SHAP for Categorical Options. Including up SHAP values of categorical… | by Conor O’Sullivan | Jun, 2022

June 21, 2022

1

Including up SHAP values of categorical options which were remodeled with one-hot encodings

Categorical options have to be remodeled earlier than they can be utilized in a mannequin. One-hot encoding is a standard manner to do that: We find yourself with a binary variable for every class. That is superb till it involves understanding the mannequin utilizing SHAP. Each binary variable can have its personal SHAP worth. This makes it obscure the general contribution of the unique categorical function.

A easy method is so as to add the SHAP values for every of the binary variables collectively. This may be interpreted because the SHAP worth for the unique categorical function. We are going to stroll you thru the Python code for doing this. We are going to see that we’re ready to make use of the SHAP aggregation plots. Nonetheless, these are restricted in relation to understanding the character of relationships of the explicit options. So, to finish we present you the way boxplots can be utilized to visualise the SHAP values.
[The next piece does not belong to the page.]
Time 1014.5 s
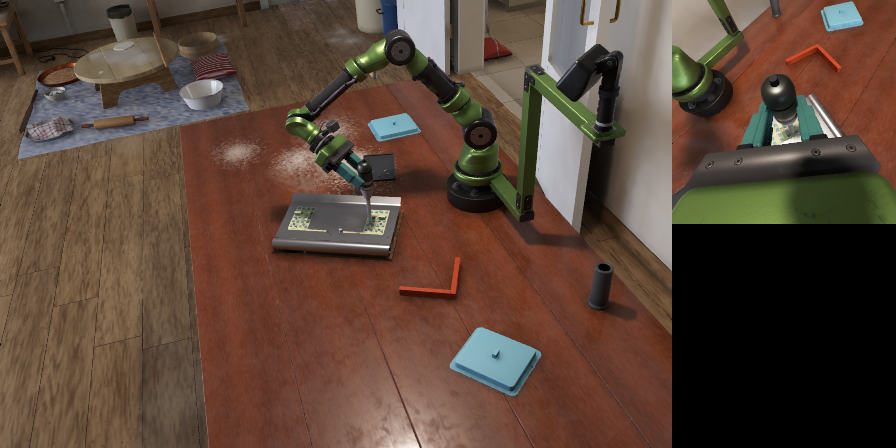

In case you are unfamiliar with SHAP or the python package deal, I recommend studying the article under. We go in depth on interpret SHAP values. We additionally discover a few of the aggregations used on this article.

To show the issue with categorical options, we might be utilizing the mushroom classification dataset. You’ll be able to see a snapshot of this dataset in Determine 1. The goal variable is the mushroom’s class. That’s if the mushroom is toxic (p) or edible (e). You’ll find this dataset in UCI’s MLR.

Determine 1: Mushroom dataset snapshot (supply: creator) (dataset supply: UCI) (licence: CC BY 4.0)

For mannequin options, we now have 22 categorical options. For every function, the classes are represented by a letter. For instance odor has 9 distinctive categories- almond (a), anise (l), creosote (c), fishy (y), foul (f), musty (m), none (n), pungent (p), spicy (s). That is what the mushroom smells like.

We’ll stroll you thru the code used to analyse this dataset and you will discover the total script on GitHub. To begin, we might be utilizing the Python packages under. Now we have some widespread packages for dealing with and visualising knowledge (traces 2–4). We use the OneHotEncoder for reworking the explicit options (line 6). We use xgboost for modelling (line 8). Lastly, we use shap to know how our mannequin works (line 10).